The role of maternal diet including or excluding highly allergenic foods in the development of food allergy in
the infants is still unclear. There are no randomized controlled trials assessing maternal food allergen
consumption during pregnancy or lactation on development of allergy to foods, including milk, egg or peanut in
their infants. Retrospective studies, which are subject to recall bias and reverse causality have reported
conflicting findings; so have murine models. The significant limitation to all the studies assessing the impact of
maternal ingestion of peanut during lactation on infant's risk of food allergy is that the presence and the amount
of maternal dietary antigen transmitted to human milk was not assessed. Because published data has
documented variable levels of food antigens in human milk, this seems an apparent variable to control for in
future clinical trials that include or exclude food antigens in mother's diet to assess development of food allergy
in infants. In addition, birth cohort studies that assess development of multiple food allergies would benefit from
a method to allow detection of multiple common food antigens simultaneously from human milk samples. In
addition, a clinical conundrum encountered in daily management of breastfed infants is whether a mother needs
to avoid highly allergenic foods if her infant shows symptoms suggestive of food allergies.
 There is no commercially available, validated assay for detecting food antigens in human milk.
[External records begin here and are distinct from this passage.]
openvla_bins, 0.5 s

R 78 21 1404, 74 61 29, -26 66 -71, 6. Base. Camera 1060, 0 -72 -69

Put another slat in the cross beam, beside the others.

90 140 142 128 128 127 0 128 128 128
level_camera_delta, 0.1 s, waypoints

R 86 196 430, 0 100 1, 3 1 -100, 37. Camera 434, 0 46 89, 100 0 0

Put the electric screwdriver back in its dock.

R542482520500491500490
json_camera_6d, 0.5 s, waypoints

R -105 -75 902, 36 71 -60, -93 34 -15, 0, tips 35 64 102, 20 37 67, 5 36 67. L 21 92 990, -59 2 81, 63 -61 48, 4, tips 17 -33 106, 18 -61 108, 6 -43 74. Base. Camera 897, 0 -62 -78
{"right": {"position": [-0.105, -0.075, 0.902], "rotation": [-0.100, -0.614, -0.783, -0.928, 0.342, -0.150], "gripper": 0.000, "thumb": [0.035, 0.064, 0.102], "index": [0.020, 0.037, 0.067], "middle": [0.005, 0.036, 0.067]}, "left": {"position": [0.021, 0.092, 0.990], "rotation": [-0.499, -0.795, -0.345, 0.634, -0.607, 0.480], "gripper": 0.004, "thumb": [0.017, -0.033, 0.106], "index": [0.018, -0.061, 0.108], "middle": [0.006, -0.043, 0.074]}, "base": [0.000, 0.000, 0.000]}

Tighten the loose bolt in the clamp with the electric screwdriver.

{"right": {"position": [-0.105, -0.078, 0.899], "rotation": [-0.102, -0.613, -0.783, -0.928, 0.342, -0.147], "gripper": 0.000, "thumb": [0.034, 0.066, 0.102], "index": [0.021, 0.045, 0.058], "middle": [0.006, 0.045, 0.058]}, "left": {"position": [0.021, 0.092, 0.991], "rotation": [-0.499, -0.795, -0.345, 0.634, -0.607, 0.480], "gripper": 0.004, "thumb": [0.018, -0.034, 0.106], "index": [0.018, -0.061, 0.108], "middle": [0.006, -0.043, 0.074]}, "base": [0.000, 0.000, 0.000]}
The published
data report large variation in peak concentration of peanut and results on kinetics are contradictory. Other
common food allergens, such as cow's milk, hen's egg and wheat are not as well-studied. Therefore, we propose
to develop the assay on a platform that easily allows multiplexing to assess a variety of allergens at once, thereby
providing a broad picture of the nature and kinetics of food exposure through mother's milk, which could be
utilized in future maternal dietary intervention and general cohort studies assessing development of food allergy
in the infant. Furthermore, we propose to verify the biologic functioning of the detected antigen by current gold
standard, basophil activation test (BAT) and to compare levels between mothers with healthy infants and those
with infants with symptoms suggestive of food allergies. Subsequently, this assay could be expanded to other
food antigens and used to characterize the circumstances in which mother's dietary antigens are transmitted in
their milk and should be avoided for the benefit of the infant. This would provide personalized medicine therapies
for breastfed infants suffering from food allergies with significant nutritional and quality of life impact.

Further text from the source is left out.